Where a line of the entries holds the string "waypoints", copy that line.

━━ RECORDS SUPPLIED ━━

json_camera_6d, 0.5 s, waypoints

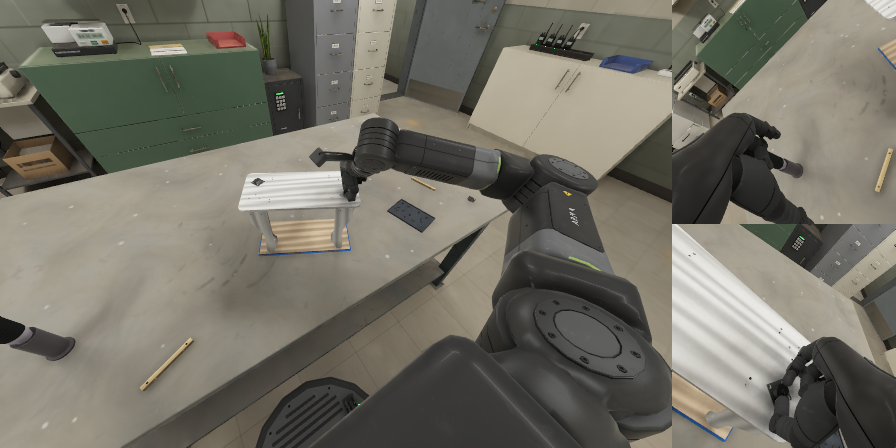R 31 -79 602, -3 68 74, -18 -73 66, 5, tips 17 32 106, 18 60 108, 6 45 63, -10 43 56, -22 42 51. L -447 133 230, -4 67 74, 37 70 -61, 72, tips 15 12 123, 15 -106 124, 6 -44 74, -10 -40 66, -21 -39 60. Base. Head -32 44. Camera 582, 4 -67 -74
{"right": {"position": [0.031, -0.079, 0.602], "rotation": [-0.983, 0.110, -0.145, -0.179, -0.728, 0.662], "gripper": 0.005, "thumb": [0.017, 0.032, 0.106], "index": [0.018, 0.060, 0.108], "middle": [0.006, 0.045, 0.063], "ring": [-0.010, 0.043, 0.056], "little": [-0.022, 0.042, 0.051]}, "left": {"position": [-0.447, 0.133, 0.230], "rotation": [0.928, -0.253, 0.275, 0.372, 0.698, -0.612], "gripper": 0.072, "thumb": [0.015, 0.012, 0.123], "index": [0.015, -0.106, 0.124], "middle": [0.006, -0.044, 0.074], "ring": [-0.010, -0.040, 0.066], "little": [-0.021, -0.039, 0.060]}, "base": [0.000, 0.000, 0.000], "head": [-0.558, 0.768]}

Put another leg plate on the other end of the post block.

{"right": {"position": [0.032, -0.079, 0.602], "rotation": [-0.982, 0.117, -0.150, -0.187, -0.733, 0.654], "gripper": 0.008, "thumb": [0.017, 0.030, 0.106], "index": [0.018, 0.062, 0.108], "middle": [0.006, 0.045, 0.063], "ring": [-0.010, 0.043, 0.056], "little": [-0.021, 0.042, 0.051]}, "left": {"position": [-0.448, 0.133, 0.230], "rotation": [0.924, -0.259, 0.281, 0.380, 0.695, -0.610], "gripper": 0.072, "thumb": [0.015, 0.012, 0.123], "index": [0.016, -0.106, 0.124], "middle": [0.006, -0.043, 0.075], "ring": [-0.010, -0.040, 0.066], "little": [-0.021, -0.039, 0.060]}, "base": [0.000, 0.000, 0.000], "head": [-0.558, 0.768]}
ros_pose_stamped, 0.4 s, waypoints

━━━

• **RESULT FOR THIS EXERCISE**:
json_camera_6d, 0.5 s, waypoints
ros_pose_stamped, 0.4 s, waypoints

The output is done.